Na segunda parte, já dadas as bases de minha proposta tradutória, escrevi uma brevíssima introdução à obra e ao projeto poetológico de Ingeborg Bachmann, passando em seguida à tradução propriamente dita dos cinco poemas escolhidos: “Die gestundete Zeit” (“O tempo postergado”), Alle Tage (“Todo dia”), “Anrufung des Großen Bären” (“Invocação da Ursa Maior”), “Erklär mir, Liebe” (“Me explica, Amor”) e “Was wahr ist” (“Verdade”).

Ao meu ver, um pesquisador que se arrisca a falar sobre teoria da tradução precisa ter em mente pelo menos duas coisas: que muito já foi dito sobre o assunto e também que esse muito nunca será o suficiente. É preciso despender tempo e atenção na leitura daquilo que já se disse sobre o traduzir – sobre a tradução de poesia, sobre a tradução de prosa, sobre a tradução de textos não literários – em cada grande época do pensamento tradutório desde pelo menos a Alta Idade Média, de preferência desde antes. No entanto, creio ser preciso também se dar certa liberdade no pensamento teórico, na aproximação de autores, na dessacralização das grandes figuras da teoria e na inventividade própria.

Esse último ponto, em especial, foi o que desencadeou aquilo que viria a se tornar esta dissertação: na tentativa de mostrar três ou quatro poetas germanófonos que admiro a amigos que não falam português, deparei-me com diversas traduções que apresentavam claro mérito nas escolhas tradutológicas do campo semântico, ou seja, apresentavam opções em português muito adequadas àquilo que se dizia num poema; no entanto, pareciam-me poemas mortos, cujas opções tradutórias só se atinham àquilo que se dizia

sem atentar a como aquilo se dizia54; parecia-me que lhes faltava algo estrutural e que eu

não sabia ainda nomear. Eram textos belíssimos, mas não passavam disso: belíssimos

textos em prosa com linhas quebradas na página55.

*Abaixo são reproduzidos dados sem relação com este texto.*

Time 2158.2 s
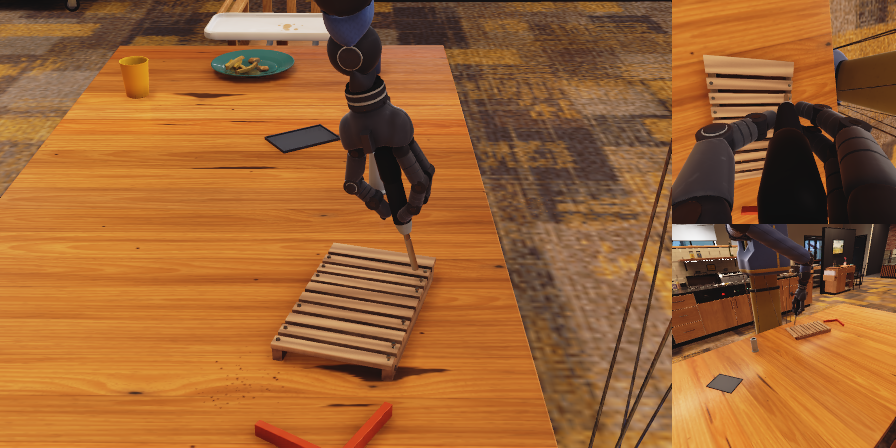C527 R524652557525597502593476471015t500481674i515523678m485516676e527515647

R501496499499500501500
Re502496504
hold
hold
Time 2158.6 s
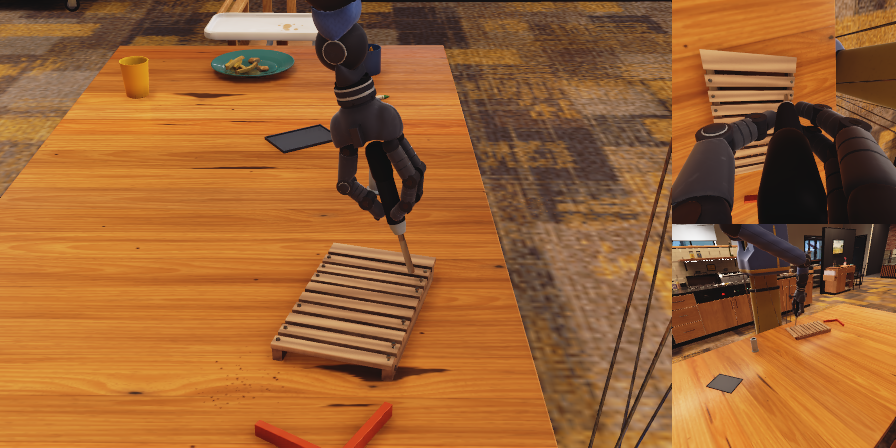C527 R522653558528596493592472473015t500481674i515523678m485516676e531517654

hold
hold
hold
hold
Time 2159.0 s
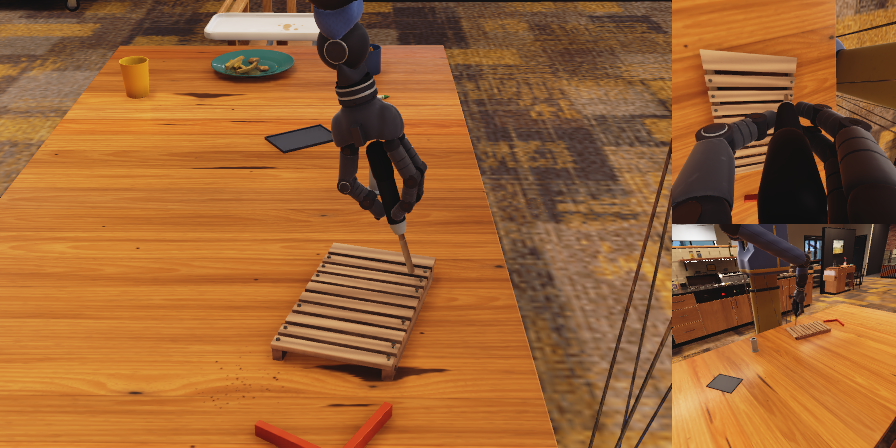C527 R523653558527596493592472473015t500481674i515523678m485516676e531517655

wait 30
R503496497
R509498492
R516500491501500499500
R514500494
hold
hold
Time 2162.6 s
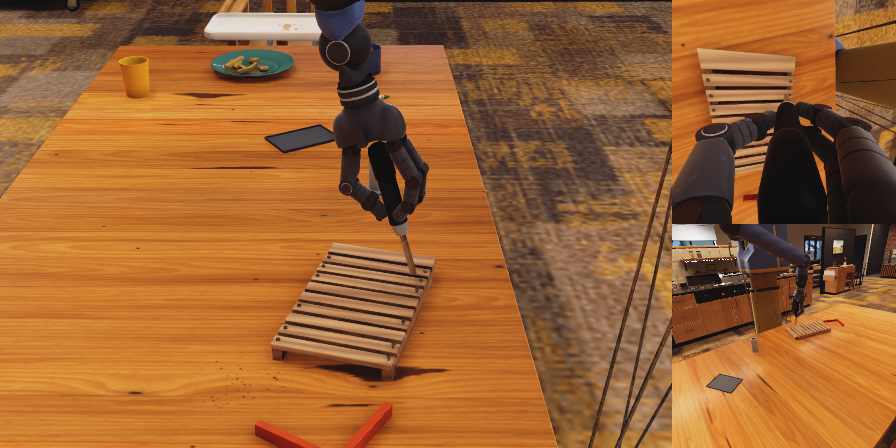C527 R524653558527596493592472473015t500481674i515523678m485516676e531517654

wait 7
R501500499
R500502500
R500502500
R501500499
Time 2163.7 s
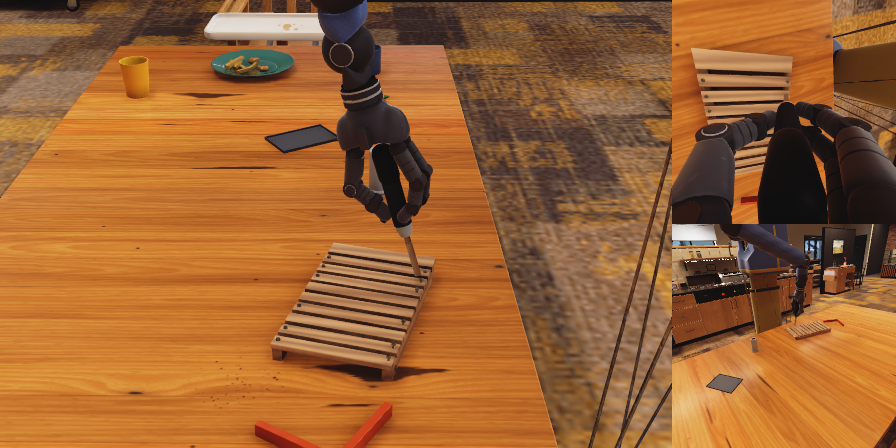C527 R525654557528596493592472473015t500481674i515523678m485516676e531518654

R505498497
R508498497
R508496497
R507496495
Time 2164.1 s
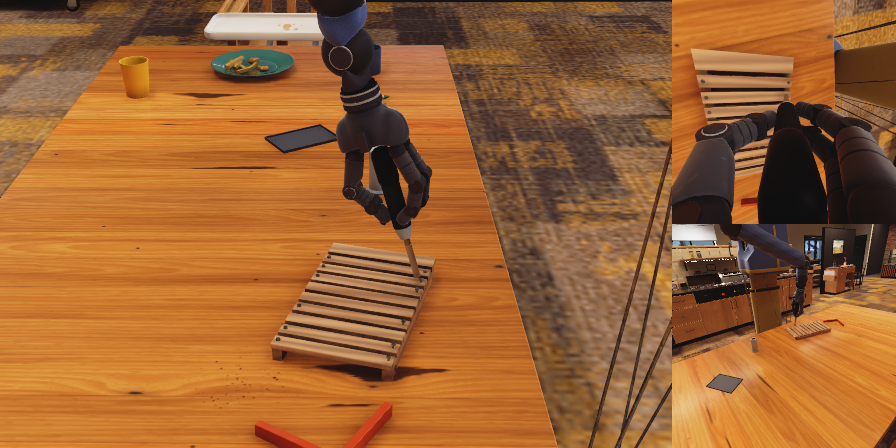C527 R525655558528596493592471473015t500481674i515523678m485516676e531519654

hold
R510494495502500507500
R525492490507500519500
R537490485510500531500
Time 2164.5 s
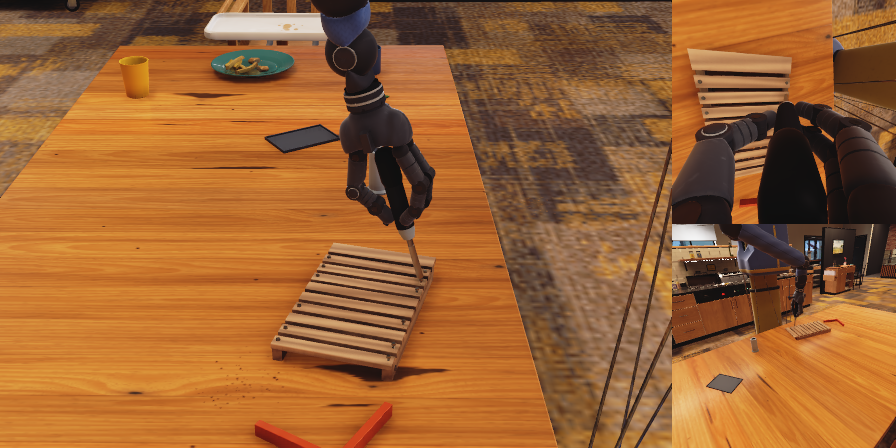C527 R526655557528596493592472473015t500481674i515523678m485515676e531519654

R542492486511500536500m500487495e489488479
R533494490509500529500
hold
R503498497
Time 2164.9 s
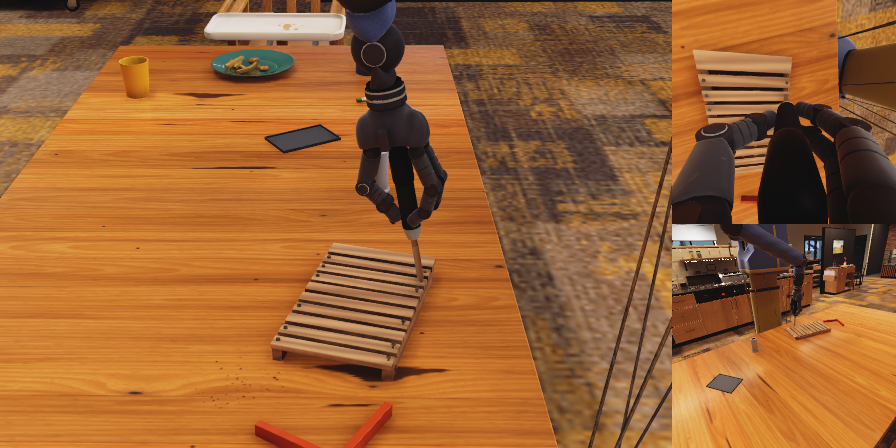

Essa primeira experiência basicamente organizou a estrutura da presente dissertação: não bastaria simplesmente apresentar traduções dos poemas, já que essas traduções partiriam de premissas absolutamente diversas, de premissas que apoiaram as traduções que não me agradavam. Era preciso, então, que eu primeiro aprendesse quais eram e alargasse as minhas premissas, para depois poder apresentá-las junto das

54 “Mas, Degas, não é com ideias que se fazem versos, é com palavras.” Atribuído a Stéphane Mallarmé

por Paul Valéry (VALÉRY, 1960).

55 O que pode também ter seu valor como prosa: vide o belíssimo romance O peso do pássaro morto

(Editora Nós, 2017) de Aline Bei, que exibe linhas quebradas durante toda a narrativa e continua sendo – segundo a própria autora – um romance.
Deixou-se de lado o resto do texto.